Falas ferinas

Lívia Garcia-Roza retrata os subterrâneos da mulher em "Restou o cão"
Livia Garcia-Roza: narrativas curtas que primam pela síntese.
01/06/2005

Qual foi a grande conquista da mulher ocidental nos últimos cem anos? O direito de falar livremente sobre suas questões mais íntimas, sem ser censurada pela força masculina. Mas o exercício desse direito, seja na literatura, no cinema e na televisão, seja no cotidiano, muitas vezes a leva a discursar compulsivamente. Falar. Dizer. Relatar. Nunca na literatura brasileira o discurso direto foi tão usado. Por mais que as palavras não alcancem representar com fidelidade os movimentos tortuosos do espírito, as filhas, as mães e as esposas da primeira coletânea de contos de Livia Garcia-Roza (psicanalista, ou seja, acostumada a escutar) precisam, querem, necessitam falar, dizer, relatar, narrar, contar, confessar. Raramente com ternura. Freqüentemente com raiva e desprezo.

Restou o cão reúne 25 contos curtos em que a voz masculina, em geral tão cartesiana e tão equilibrada, pouquíssimas vezes assume o controle do discurso. Manifestações bastante violentas da sexualidade são relatadas, por exemplo, pela prostituta mirim de Essa menina e pela menina interessada nas cambalhotas copulativas de sua empregada, em Sexo. Reclamações generalizadas de esposas contra seus maridos alheados e insensíveis podem ser ouvidas em Restou o cão, Logo hoje, Papoulas e Os sessenta. Reclamações generalizadas de mães contra seus filhos independentes e mal-agradecidos podem ser acompanhadas em Saco e Instruções. O mundo solitário e sádico da infância imaginária ou da infância real está em Wallace e Cristina. Em Madame Rapunzel e O carneirinho, da mesma maneira que em mais da metade das narrativas desse livro, as relações familiares surgem sem a maquiagem dos hábitos e dos rituais exaustivamente cultivados. E assim vai, no ziguezague das falas ferinas.

“Falo, logo existo”, esse poderia ser o bordão das protagonistas da coletânea recém-lançada dessa autora que, ao permitir que venham à tona, com ironia mas também sempre com muita elegância, os subterrâneos da mulher, se aproxima da exímia e envolvente Lygia Fagundes Telles. Agarradas ao seu rancor e ao seu pavor, as filhas, as mães e as esposas criadas por Livia Garcia-Roza falam, dizem, relatam, narram, contam, confessam compulsivamente. De maneira cômica. De maneira melancólica. De maneira esquizofrênica. Essas mulheres falam, logo existem, mesmo quando se sentem na obrigação de justificar, quase constrangidas, o pipocar de vocábulos raros, cultos: “Vi, sim, no dicionário!”, vão logo avisando.
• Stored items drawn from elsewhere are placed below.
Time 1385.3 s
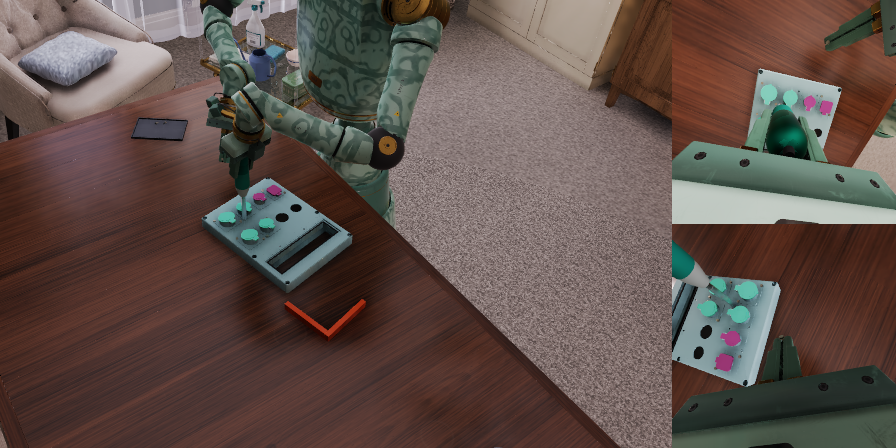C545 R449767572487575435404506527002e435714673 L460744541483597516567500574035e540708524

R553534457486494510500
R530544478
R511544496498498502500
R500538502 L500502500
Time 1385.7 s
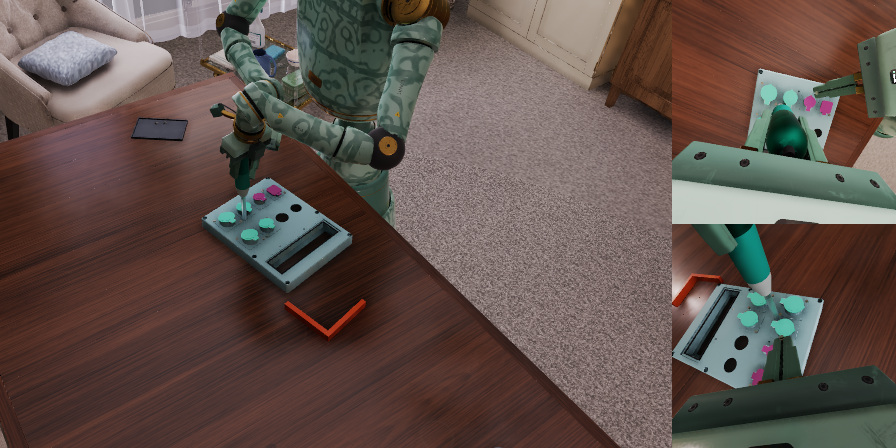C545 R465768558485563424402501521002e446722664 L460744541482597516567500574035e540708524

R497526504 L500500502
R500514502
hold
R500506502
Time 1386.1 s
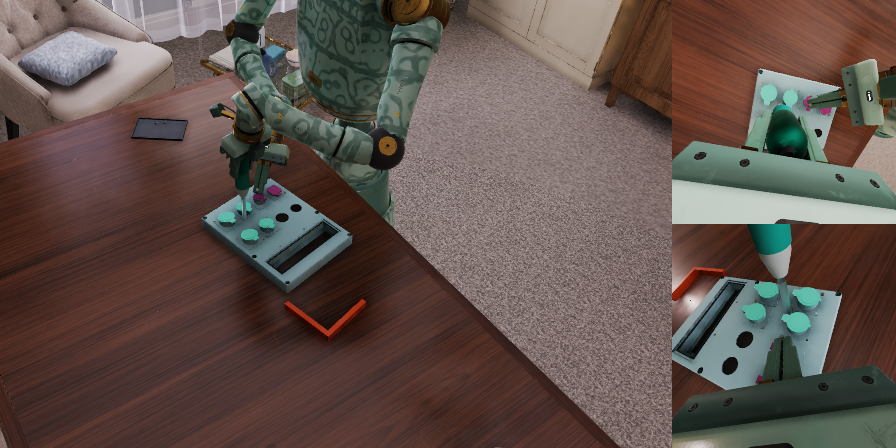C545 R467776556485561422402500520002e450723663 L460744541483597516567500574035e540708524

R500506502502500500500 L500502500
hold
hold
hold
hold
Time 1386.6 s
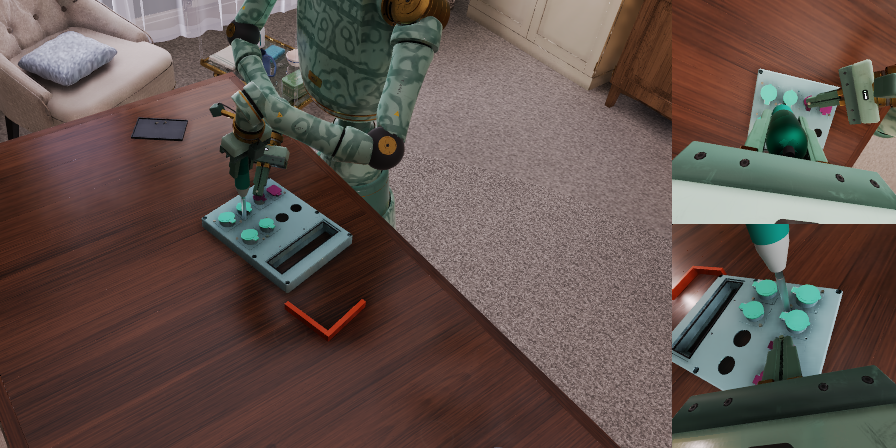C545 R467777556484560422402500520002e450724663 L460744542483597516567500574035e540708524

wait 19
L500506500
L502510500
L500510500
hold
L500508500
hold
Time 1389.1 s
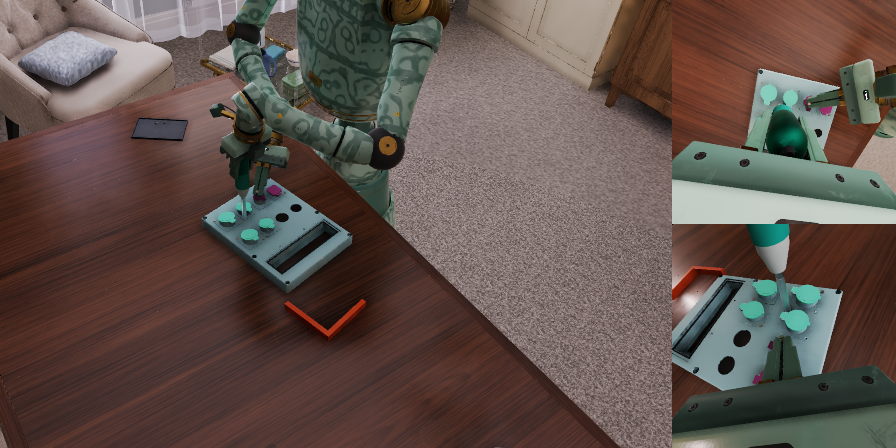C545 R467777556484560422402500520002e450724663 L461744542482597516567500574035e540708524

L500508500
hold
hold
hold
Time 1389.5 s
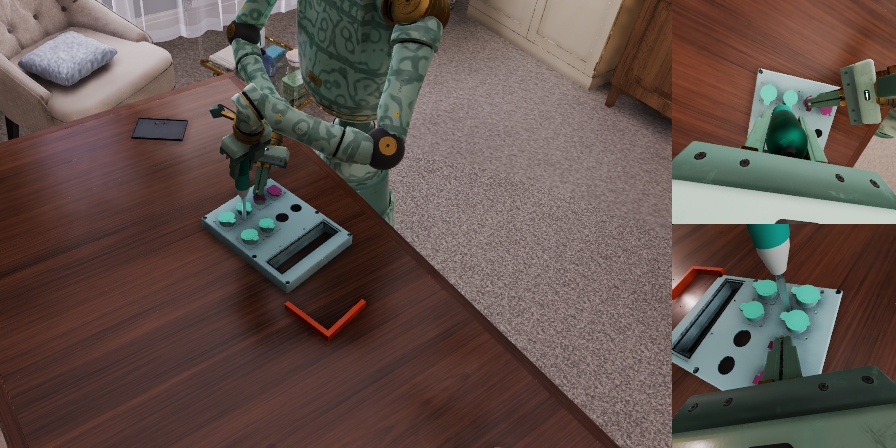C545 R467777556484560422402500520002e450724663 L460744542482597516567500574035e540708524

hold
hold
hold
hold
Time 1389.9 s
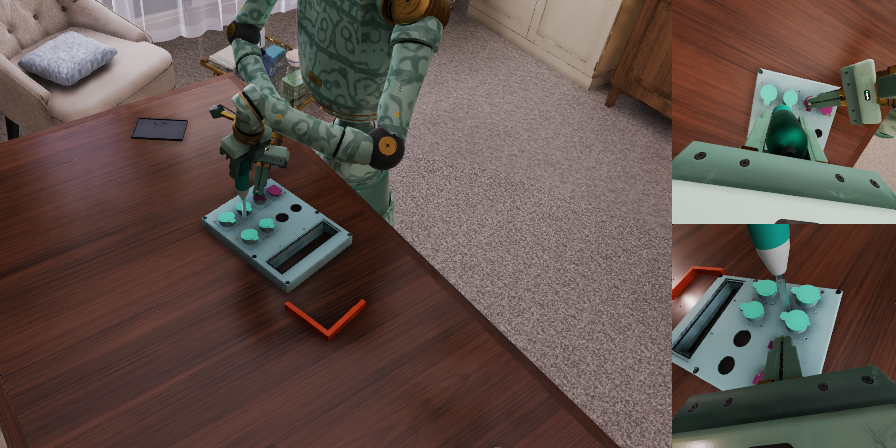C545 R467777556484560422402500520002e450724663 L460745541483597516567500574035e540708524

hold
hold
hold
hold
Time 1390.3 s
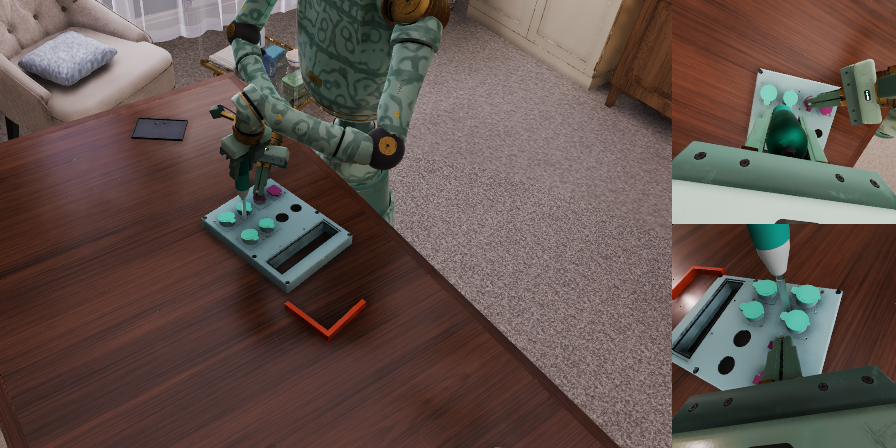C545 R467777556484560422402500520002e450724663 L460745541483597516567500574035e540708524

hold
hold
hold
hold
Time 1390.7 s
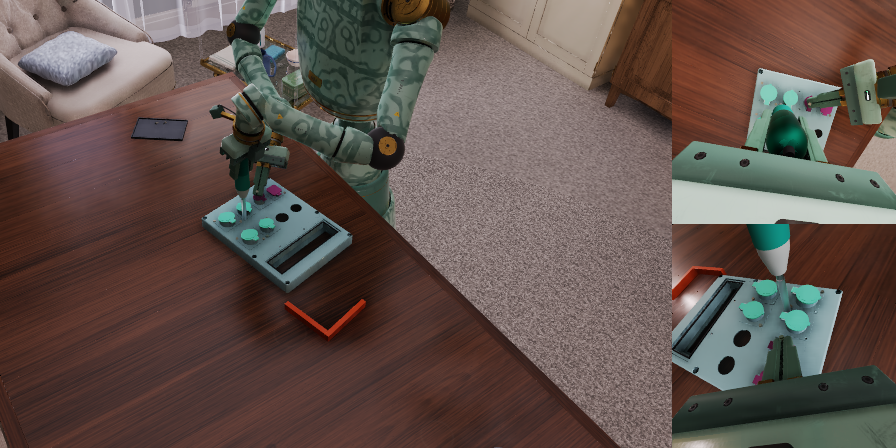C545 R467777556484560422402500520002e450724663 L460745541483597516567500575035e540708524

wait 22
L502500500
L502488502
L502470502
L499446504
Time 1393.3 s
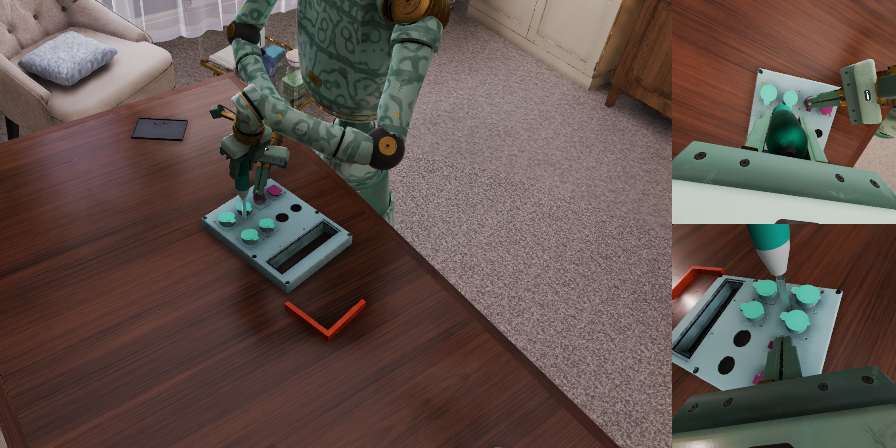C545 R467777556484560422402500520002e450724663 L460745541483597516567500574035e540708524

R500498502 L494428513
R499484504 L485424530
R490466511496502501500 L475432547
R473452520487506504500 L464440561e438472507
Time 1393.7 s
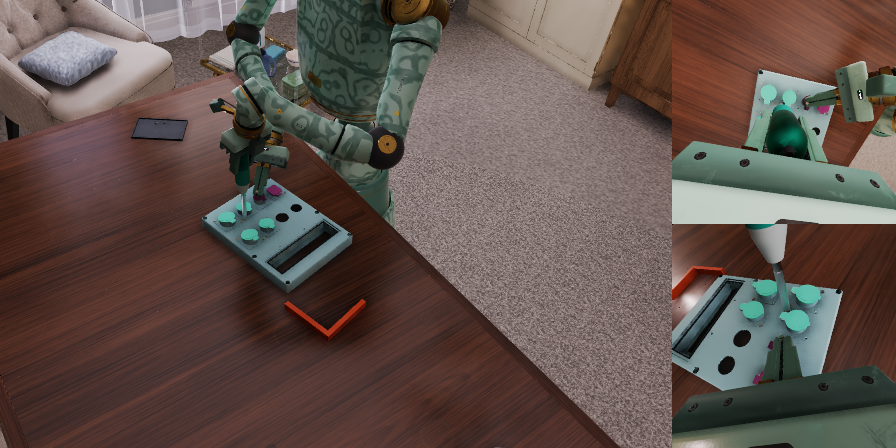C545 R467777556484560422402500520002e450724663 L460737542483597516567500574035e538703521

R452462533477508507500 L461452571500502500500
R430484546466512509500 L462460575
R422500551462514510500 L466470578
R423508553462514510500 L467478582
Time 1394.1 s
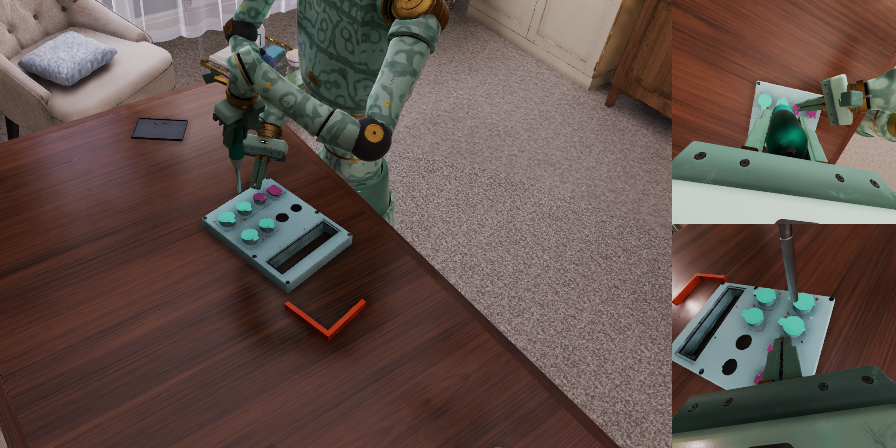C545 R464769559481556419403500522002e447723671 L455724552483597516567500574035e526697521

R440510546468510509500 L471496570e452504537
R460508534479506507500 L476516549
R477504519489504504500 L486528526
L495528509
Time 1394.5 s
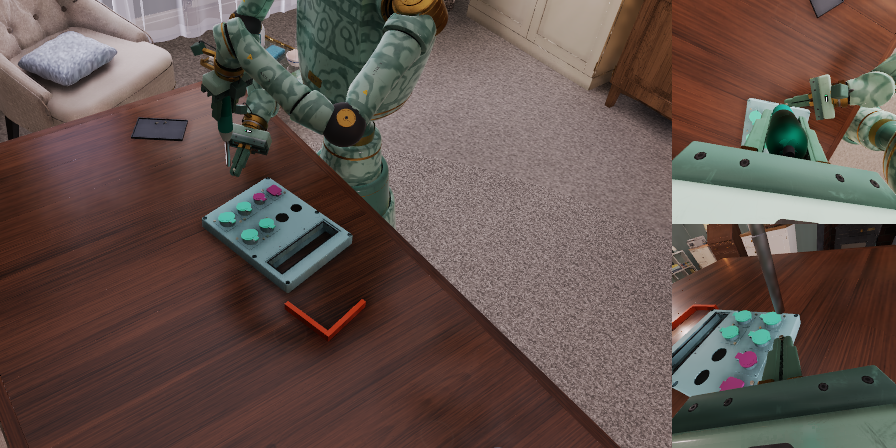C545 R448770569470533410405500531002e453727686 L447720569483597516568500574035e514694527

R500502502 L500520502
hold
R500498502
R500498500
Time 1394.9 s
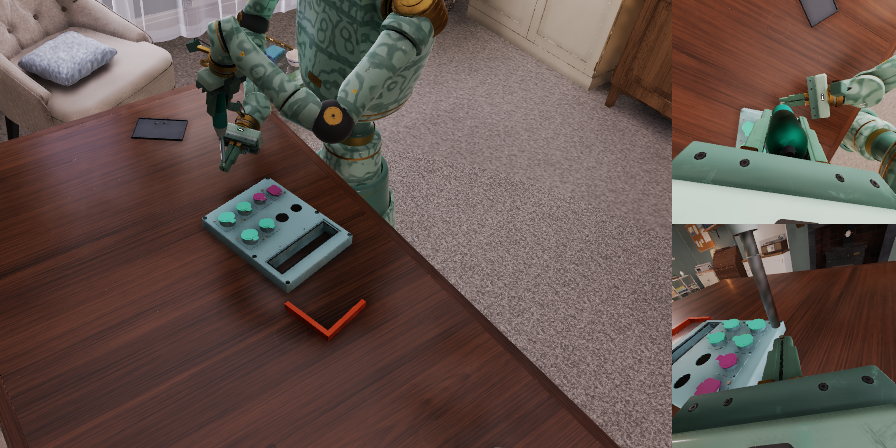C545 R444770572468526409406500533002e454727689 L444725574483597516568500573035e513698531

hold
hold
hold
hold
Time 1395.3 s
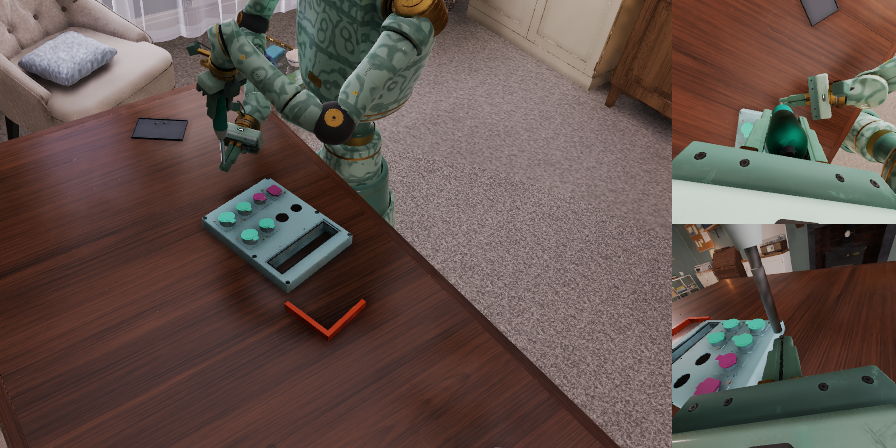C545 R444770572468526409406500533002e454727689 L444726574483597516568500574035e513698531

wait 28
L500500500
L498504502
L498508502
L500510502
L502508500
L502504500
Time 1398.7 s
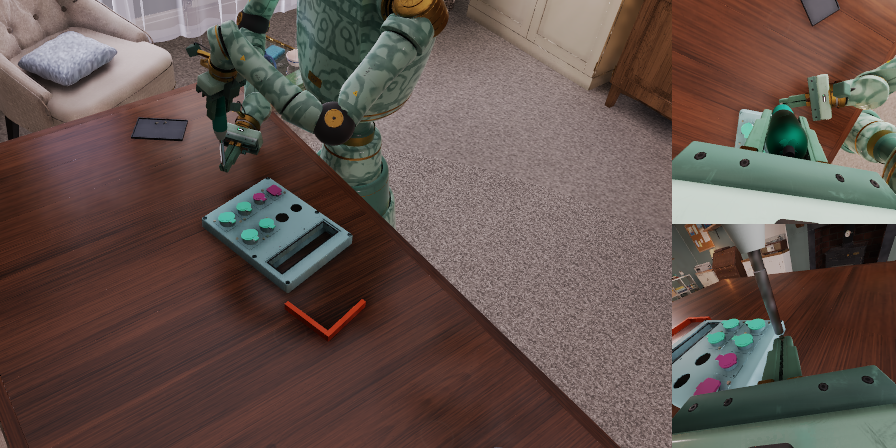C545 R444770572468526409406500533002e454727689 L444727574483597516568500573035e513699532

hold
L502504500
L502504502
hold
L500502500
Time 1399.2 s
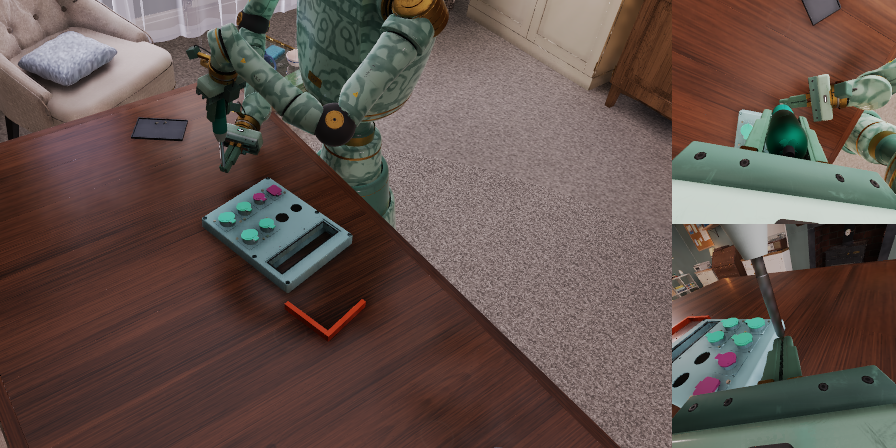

A maior parte dos relatos de Restou o cão chega até nós transtornada pelo transbordamento, pela voz embargada, pelo gozo conquistado depois de infinitas batalhas contra a hegemonia masculina principalmente no plano da literatura. Agora são as crianças, as mães e as esposas que põem em xeque, por exemplo, a própria instituição matrimonial. Na obra de Livia Garcia-Roza — além desta coletânea de contos, recomendo também os romances Meus queridos estranhos e Cine Odeon —, o casamento e a família têm sua lógica particular, suas leis específicas, sua coerência própria. A lógica, as leis e a coerência da dissidência. Para as crianças, as mães e as esposas de Livia Garcia-Roza a sociedade atual, moldada pelo macho da espécie (tipo que também dá as caras em dois contos), se organiza sobre um palco, e essa idéia de encenação é explicitada em Teatro, um dos melhores contos da coletânea.

Restou o cão e outros contos
Livia Garcia-Roza
Companhia das Letras
109 págs.
Nelson de Oliveira

É ficcionista e crítico literário. É autor de Poeira: demônios e maldições e Ódio sustenido, entre outros.